Rodolfo Soriano-Núñez Sábado, 29 de Julio del 2023
According to information published by The AP on Thursday night, the bishops believe that the accusations lack legal support.
They are "press reports without formal complaints or legal cases," the unnamed source from the Mexican bishops' conference told The Associated Press.
By Rodolfo Soriano-Núñez
On the night of this Thursday, July 27, a source from the Conference of Mexican Catholic Bishops, not identified by The Associated Press dismissed the accusations made by the civil organizations Spes Viva of Mexico and the global, US-based, Bishop Accountability.
He said the claims were “based on news reports without formal complaints or legal cases."
The brief response from the Roman Catholic bishops of Mexico came after the two civil organizations published a report at noon Thursday that included 15 bishops and the former superior of a women's order based in the Mexican state of Chiapas. Los Angeles Press published an article with the details of the report as presented by the two civil organizations.
Despite what was said by the unidentified spokesperson for the bishops, it must be noted that all the cases involving Marcial Maciel have been denounced before canonical instances and, in some cases, before civil instances, except those in which the victims chose to enter private agreements with the Legion of Christ, the religious order founded by Maciel at the end of the thirties of the last century.

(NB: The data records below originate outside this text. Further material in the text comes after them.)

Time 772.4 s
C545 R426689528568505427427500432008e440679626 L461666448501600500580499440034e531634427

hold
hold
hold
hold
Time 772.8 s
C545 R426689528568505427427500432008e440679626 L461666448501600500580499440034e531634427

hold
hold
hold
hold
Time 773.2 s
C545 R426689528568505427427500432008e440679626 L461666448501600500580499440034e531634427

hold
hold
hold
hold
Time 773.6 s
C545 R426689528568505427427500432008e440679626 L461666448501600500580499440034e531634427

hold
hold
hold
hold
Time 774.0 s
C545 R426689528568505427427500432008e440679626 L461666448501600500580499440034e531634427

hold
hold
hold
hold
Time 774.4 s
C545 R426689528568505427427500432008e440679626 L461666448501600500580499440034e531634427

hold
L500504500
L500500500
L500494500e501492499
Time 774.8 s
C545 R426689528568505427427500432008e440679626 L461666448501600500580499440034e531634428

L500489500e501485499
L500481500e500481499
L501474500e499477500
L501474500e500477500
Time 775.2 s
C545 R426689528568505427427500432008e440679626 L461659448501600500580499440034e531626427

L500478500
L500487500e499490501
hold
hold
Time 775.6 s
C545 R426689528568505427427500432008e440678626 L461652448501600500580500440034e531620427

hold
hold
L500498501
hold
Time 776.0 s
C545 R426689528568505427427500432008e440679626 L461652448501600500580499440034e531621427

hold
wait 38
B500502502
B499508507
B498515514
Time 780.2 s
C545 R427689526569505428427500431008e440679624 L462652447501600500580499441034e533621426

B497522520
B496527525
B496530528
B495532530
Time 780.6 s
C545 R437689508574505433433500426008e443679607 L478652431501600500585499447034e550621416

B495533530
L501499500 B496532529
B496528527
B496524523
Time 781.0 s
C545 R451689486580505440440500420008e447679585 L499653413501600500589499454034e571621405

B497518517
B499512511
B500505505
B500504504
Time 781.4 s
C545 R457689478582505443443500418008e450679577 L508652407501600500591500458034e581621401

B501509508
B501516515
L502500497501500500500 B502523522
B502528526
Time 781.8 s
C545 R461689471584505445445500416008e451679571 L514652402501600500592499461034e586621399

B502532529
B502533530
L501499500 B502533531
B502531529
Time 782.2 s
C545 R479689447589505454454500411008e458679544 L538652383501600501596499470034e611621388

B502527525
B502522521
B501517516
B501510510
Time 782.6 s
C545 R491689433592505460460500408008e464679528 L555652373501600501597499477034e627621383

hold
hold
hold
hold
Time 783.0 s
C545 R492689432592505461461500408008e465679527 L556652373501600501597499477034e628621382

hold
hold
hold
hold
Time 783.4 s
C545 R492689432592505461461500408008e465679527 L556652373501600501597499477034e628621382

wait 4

Similarly, the Mexican bishops themselves laicized the priest involved in at least five cases of sexual abuse perpetrated in the archdiocese of Tuxtla Gutiérrez, capital of the state of Chiapas, located in southern Mexico.
The now former priest Salvador Valadez Fuentes was "reduced to the lay state", as the jargon of the Catholic Church says, back in 2022. The Dicastery for the Doctrine of the Faith in Rome ratified the sentence against this former priest in February 2022.
As a result of this case, the names of the former bishop of Tuxtla Gutiérrez and current emeritus archbishop of Acapulco, Felipe Aguirre Franco, and the current head of Tuxtla Gutiérrez archdiocese, Fabio Martínez Castilla, are on the list issued by Spes Viva and Bishops Accountability.
Religious sister Silvia López Pérez, founder of the so-called Disciples of Jesus the Good Shepherd, a female congregation founded in the then diocese of Tuxtla Gutiérrez at the end of the 20th century, is currently under a Church law or canonical procedure.
Sister Silvia López is considered an accomplice of Valadez in the abuse of at least five nuns who were her subordinates in that order, in addition to accusations against her of verbal abuse, among others.
Although the list for the case involving these nuns in Southern Mexico, does not name them, the now archbishop emeritus of Oaxaca, José Luis Chávez Botello, and the current archbishop of Monterrey, Nuevo León, and current chair of the Mexican Bishops' Conference, Rogelio Cabrera López, are also former archbishops of Tuxtla Gutiérrez.
Chávez Botello appears on the list for his role in the cover-up of former priest Gerardo Silvestre Hernández, who received confirmation of his penal sentence to sixteen and a half years in prison on February 24, 2017.
That day, the then-presiding magistrate of the Superior Court of Justice of Oaxaca, Alfredo Lagunas Rivera, confirmed the sentence that punishes former priest Silvestre Hernández for corruption of more than one-hundred minors from the Central Valleys of Oaxaca, so on top of being a case that has been widely documented in the media, there are also judicial and canonical records of that case.
Similarly, contrary to what the anonymous spokesperson for the Mexican bishop told the AP, there is a record on both penal and church courts in the case of the now former priest of San Luis Potosi, Eduardo Córdova Baustista.
Córdova is a fugitive from that Mexican state's justice. The civil authorities have issued the corresponding alerts to Interpol and the authorities of other countries to arrest him on sight and extradite him to Mexico immediately.
Nine years ago, in June 2014, the media reported that Córdova had committed the crimes that two archbishops emeritus of San Luis Potosí, a city in Northern Mexico, Luis Morales Reyes and Jesús Carlos Cabrera Romero, first minimized and then tried to cover up Córdova's abuses for which the authorities try to prosecute him up until today.
What is more, on May 26, 2014, one of the ecclesiastical courts in Mexico decided to strip Córdova of his priesthood status and, since Córdova is a fugitive, he did not appeal the decision of the Mexican Church court in Rome, so he has not been a priest for at least nine years.
Consequently, there is a record in church courts of the accusations against him, despite what the anonymous source told The Associated Press on Friday.